Davon wird nicht nur Bau und Unterhalt des Lissabonner Museums finanziert, sondern auch viele weitere künstlerische, karitative und wissenschaftliche Projekte. Bibliotheken, Forschungsinstitute, Theater und andere Museen können sich über diesen reichen Geldsegen freuen.
2018 entschied sich der Stiftungsvorstand, die Öl-Holding zu verkaufen und den Erlös in nachhaltige Projekte zu investieren. Seit 2020 vergibt er darüber hinaus den Gulbenkian Prize for Humanity, der
herausragende Individuen des Klimaschutzes auszeichnet. Er ist mit 1 Mio. Euro dotiert. Die erste Preisträgerin war Greta Thunberg.
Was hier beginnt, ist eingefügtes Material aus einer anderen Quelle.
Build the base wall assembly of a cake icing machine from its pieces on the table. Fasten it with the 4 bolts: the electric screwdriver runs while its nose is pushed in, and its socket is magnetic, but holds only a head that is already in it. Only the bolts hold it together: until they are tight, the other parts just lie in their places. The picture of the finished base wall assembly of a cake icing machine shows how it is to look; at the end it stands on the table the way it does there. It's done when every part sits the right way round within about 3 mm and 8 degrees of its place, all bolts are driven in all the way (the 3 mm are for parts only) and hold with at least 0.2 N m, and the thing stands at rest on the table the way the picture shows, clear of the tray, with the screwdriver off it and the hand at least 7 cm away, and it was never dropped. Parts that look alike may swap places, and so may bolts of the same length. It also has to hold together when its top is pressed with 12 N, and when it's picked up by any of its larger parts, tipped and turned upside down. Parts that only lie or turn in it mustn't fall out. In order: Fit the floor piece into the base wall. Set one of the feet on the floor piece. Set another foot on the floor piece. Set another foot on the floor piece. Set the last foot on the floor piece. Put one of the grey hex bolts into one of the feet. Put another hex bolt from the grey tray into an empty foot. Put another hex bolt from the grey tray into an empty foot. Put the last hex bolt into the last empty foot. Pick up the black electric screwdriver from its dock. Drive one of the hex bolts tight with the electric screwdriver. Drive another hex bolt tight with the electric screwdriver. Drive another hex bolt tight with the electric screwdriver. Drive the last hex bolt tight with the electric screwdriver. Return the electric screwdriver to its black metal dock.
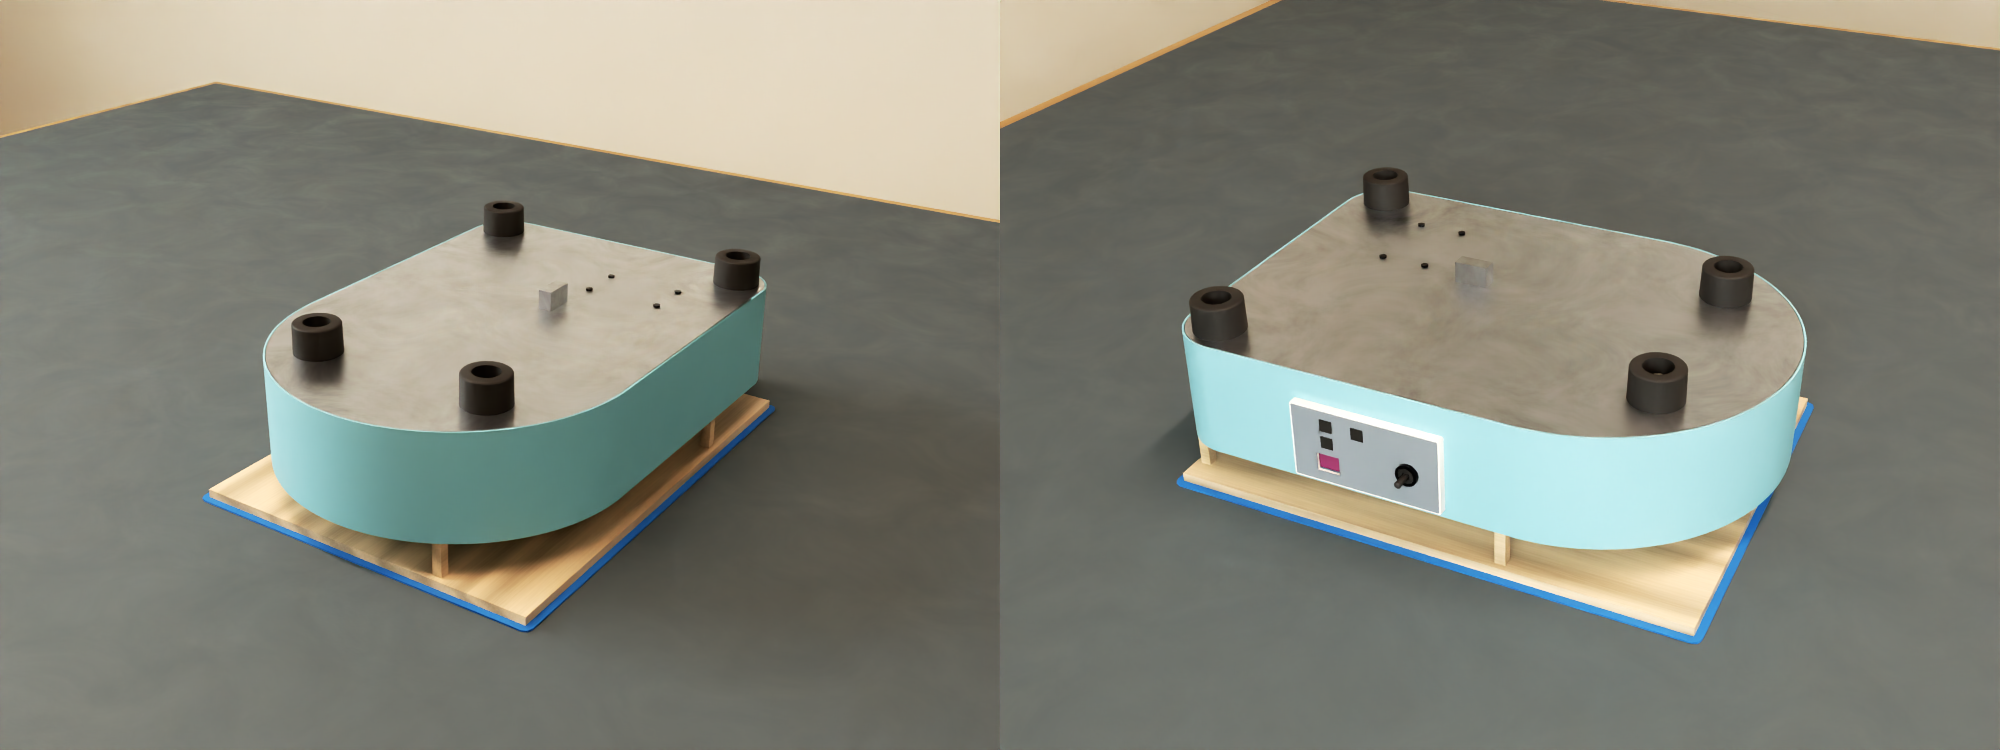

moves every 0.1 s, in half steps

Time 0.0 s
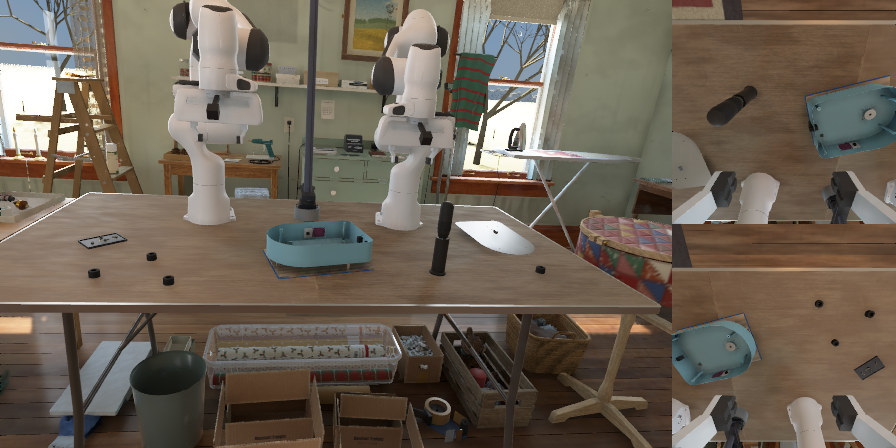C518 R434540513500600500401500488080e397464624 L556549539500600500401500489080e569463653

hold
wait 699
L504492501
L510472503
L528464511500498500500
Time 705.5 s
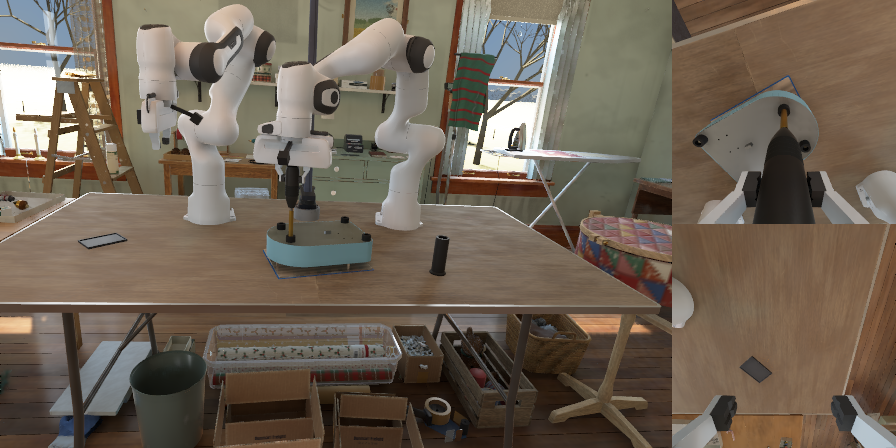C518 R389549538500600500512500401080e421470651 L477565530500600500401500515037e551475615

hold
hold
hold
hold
Aber das ist schon wieder ein ganz anderes Kapitel. Wie sich wohl Calouste Gulbenkian dazu gestellt hätte? Wir können sein Lebenswerk als Sammler und Philanthrop in Lissabon nur bewundern. Reservieren Sie sich einen ganzen Tag für das Museum. Sie werden ihn brauchen!
Kurz vor Drucklegung haben wir erfahren, dass das Gulbenkian Museum derzeit renoviert und im Juli 2026 wieder eröffnet wird. Damit haben Sie mit Ihrer Planung der nächsten Reise nach Lissabon noch etwas Zeit.
Münzkabinette von Charles Cressent (1685-1768), ca. 1750, mit der Darstellung von Münzen und einem Balancier. Foto: KW.